– Горько-о! – закричали все хором.
Лиза впилась в губы Вите под бурные аплодисменты. Они были все такими же мягкими, страстными, парализующими волю. Лиза как змея. Прежде чем проглотить лягушку, змея парализует ее волю, и лягушка сама лезет в открытую пасть. Точно так же и Витя растворялся в Лизиных губах. Он обмяк, прилип к ней всем телом, взгляд его стал теплым, влюбленным, и он нежно и незаметно стал поглаживать ее в районе бедра.
Выпили, закусили, опять было «горько», оно повторялось бессчетное количество раз. У Вити уже губы болели от поцелуев, но теперь он ждал главного. Теперь он ждал, когда все разойдутся и они с Лизой, этой гордой, ранее недоступной барыней, взойдут на брачное ложе, где, кроме них двоих, никого в мире существовать не будет. И он утонет в ней, растворится вместе со всеми своими бедами и невероятной неустроенностью в жизни.
Как медленно тянулось время, как медленно гости тянули водку, вино и шампанское и как противно кричали «горько»! Под это «горько» можно было только целоваться, а ему хотелось большего. И кажется, Лизе этого тоже хочется.
Ну вот, слава богу, уже четвертый час ночи, гости начали клевать носами. Теща стала убирать со стола посуду. Сокурсницы Лизы, Тоня, Маша и Саша, одеваются в прихожей, собираются уходить. Трамваи еще не ходят. Идти им всем пешком около пятнадцати километров.
Лиза, теперь уже законная жена, подошла к мужу и сказала:
– Поезжай-ка в общежитие досыпать. Я не хочу оставлять тебя здесь, чтоб ты лез ко мне. Первая ночь у нас будет там, на квартире, которую ты снял для нас. Мать не должна ничего видеть, ничего знать.
– А чего знать, чего видеть? – удивился Витя. – Ты же девушка, и если будет простынь в крови, это ведь естественно.

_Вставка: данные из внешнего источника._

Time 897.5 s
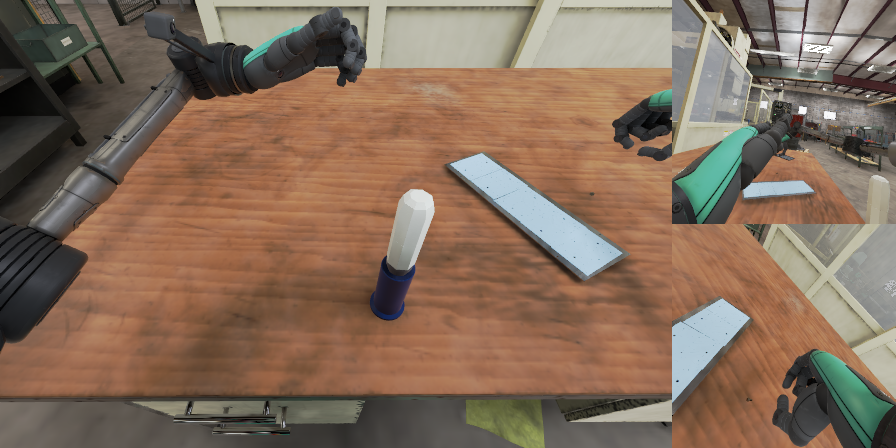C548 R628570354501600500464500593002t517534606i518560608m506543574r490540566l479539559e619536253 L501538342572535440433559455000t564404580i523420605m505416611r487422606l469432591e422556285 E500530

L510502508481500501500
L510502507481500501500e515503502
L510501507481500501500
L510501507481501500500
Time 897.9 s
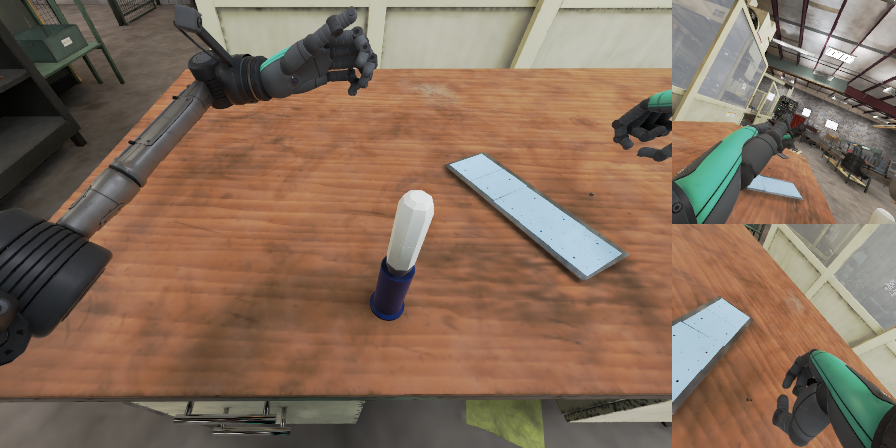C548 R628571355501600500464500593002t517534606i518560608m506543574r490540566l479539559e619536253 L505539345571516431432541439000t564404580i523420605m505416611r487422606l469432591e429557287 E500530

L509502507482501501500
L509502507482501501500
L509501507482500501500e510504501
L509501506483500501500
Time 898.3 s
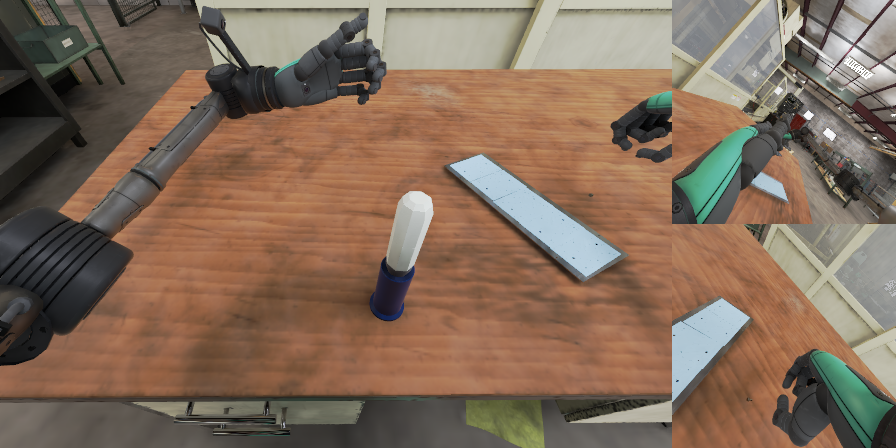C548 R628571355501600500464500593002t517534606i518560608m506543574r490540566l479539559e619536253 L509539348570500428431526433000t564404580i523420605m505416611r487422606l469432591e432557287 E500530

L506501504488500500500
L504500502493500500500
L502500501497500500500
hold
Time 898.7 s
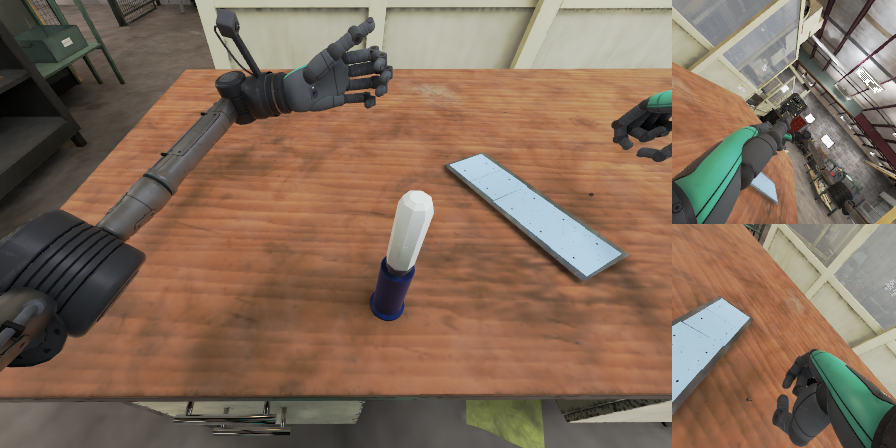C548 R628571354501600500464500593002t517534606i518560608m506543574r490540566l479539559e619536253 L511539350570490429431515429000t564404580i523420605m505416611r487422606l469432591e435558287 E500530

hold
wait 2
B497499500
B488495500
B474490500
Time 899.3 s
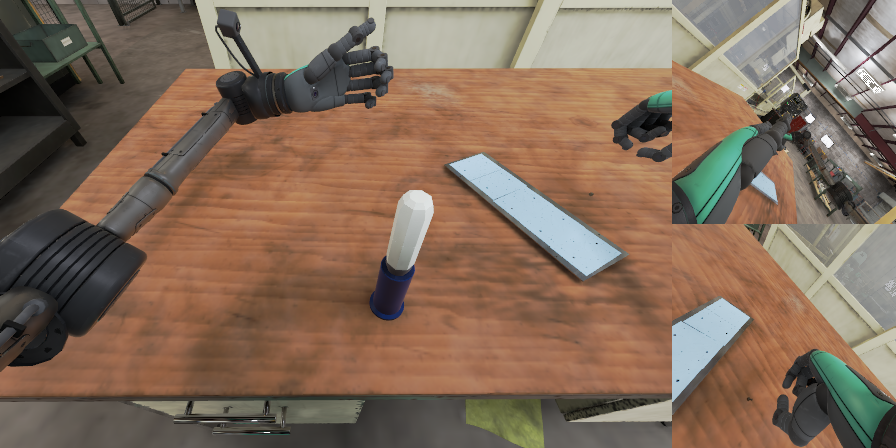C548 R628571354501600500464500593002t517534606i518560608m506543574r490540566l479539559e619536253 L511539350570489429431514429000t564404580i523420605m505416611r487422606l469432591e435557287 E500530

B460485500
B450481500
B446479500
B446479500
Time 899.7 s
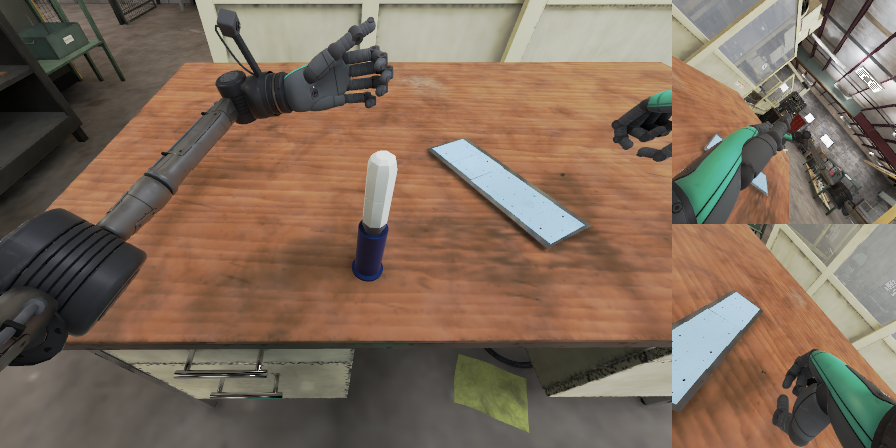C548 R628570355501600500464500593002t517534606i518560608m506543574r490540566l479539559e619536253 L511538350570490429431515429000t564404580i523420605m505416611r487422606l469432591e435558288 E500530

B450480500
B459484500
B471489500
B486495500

– Дурачок, ты ничего не понимаешь. Я же тебе уже сказала: я такая страстная, такая страстная, кричать начну, волосы на себе рвать, а может, и тебя лысым сделаю, мы вдвоем начнем кричать от радости и боли, мать перепугается. Короче, иди, не нервируй меня. Я тоже тебя хочу. Сейчас как ухвачусь, оторву, а ты без него поедешь в свое общежитие. Уезжай, пока не поздно, слышишь, хорек невоспитанный? – она надвинулась на него грудью, теперь уже не женской, а грудью жены, полицейской дочки.
Витя перепугался, захлопал глазами, оделся и вместе со всеми гостями отправился в центр города, а оттуда еще пять километров до общежития.
Гости молчали, никто не спрашивал Витю, что случилось, почему он не остался. Только Тоня взяла его под руку, тесно прижалась к нему и шепнула на ухо:
– Мне жалко тебя.
– Если ты меня действительно жалеешь, останься со мной. Я брошу все, и мы уедем на край света, – шепнул он ей на ухо.
– Чудак, так это не делается. Ты мог бы раньше мне сказать эти слова, но не смог этого сделать. А теперь ты говоришь так от отчаяния. Я не знаю, что бы я сделала, если бы мой муж выставил меня в первую же брачную ночь.
– Все, я больше к ней не вернусь. Никогда.
– Вернешься. Она сама за тобой завтра приедет. Ты любишь Лизу. Ты и сейчас любишь ее. Она хорошая сучка. У нас на курсе никто не любит ее. Ты по собственной воле попал к ней в зубы. Теперь будешь расхлебывать. Много кровушки она тебе попортит. Все еще впереди.
– Тоня, не говори никому ничего, хорошо?
– Можешь спать спокойно. Я бы так никогда не поступила, как она. Лиза – героиня твоего романа двадцатого века, в девятнадцатом таких не было. Правду ты говорил: любовь слепа…
Он добрался до своего общежития с восходом солнца. Сна как ни бывало. Куда идти? В ботанический сад. В ботаническом саду – ни души. Все граждане от мала до велика находились в сонном состоянии после вчерашней первомайской демонстрации.